Resume on Failure¶
Persist a manifest so retries process only unfinished or failed items. This is the durability pattern for long-running jobs where partial failures are expected.
How It Works¶
The recipe maintains a JSON manifest that tracks per-item status:
{
"items": {
"input.txt": {"status": "ok", "output": "outputs/items/input.json"},
"compare.txt": {"status": "error", "error": "RateLimitError: 429"},
"notes.txt": {"status": "pending"}
}
}
On retry with --failed-only, items with status: "ok" are skipped.
Run It¶
Initial run:
python -m cookbook production/resume-on-failure \
--input cookbook/data/demo/text-medium --limit 4 \
--manifest outputs/manifest.json --output-dir outputs/items --mock
Retry only failed/pending items:
python -m cookbook production/resume-on-failure \
--input cookbook/data/demo/text-medium --failed-only \
--manifest outputs/manifest.json --output-dir outputs/items --mock
What You'll See¶
Initial run:
Processing 4 items...
input.txt: ok
compare.txt: ok
notes.txt: error (simulated)
extra.txt: ok
Manifest: 3 ok, 1 error → outputs/manifest.json
Retry run:
Resuming: 1 item pending/failed
notes.txt: ok
Manifest: 4 ok, 0 error → outputs/manifest.json
The manifest updates after each item (not only at run end).
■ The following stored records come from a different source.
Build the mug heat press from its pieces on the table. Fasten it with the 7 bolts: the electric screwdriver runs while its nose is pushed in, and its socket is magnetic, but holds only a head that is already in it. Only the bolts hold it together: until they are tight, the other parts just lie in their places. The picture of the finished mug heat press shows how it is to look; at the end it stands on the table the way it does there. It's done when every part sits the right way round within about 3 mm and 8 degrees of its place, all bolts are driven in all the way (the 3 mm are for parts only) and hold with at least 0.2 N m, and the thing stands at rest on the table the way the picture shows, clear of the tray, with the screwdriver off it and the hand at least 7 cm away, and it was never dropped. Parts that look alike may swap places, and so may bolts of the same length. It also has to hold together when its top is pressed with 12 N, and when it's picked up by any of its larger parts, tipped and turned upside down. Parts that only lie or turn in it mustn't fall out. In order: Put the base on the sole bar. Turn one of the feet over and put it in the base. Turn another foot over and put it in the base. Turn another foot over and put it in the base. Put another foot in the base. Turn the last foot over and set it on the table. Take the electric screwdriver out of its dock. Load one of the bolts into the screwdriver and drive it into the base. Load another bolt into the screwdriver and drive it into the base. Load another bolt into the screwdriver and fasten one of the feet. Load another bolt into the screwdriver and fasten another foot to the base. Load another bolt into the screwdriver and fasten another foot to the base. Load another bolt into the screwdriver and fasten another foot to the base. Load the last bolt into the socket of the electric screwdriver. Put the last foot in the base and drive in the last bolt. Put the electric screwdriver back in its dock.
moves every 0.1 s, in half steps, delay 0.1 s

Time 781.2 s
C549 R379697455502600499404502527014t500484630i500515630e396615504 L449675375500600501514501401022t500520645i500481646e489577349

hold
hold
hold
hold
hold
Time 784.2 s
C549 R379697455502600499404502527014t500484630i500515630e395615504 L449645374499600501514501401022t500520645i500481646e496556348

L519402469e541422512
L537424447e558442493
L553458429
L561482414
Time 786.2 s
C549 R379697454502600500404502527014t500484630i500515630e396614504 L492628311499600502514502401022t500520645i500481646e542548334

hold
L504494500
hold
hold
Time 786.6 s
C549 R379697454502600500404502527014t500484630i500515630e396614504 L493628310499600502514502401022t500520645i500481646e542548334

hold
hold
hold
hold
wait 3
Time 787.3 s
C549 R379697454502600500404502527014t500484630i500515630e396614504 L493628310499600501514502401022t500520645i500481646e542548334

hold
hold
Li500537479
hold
Per-item JSON
artifacts in --output-dir preserve answers, usage, and metrics.
Tuning¶
--max-retriesand--backoff-secondscontrol retry aggressiveness.--limitsets workload size for staged production rollout.- Use a stable input directory between retries — changing item identity breaks resumability.
Next Steps¶
Split retries by error category (rate-limit vs validation) for smarter retry logic. Export manifest rollups to dashboards for operational visibility.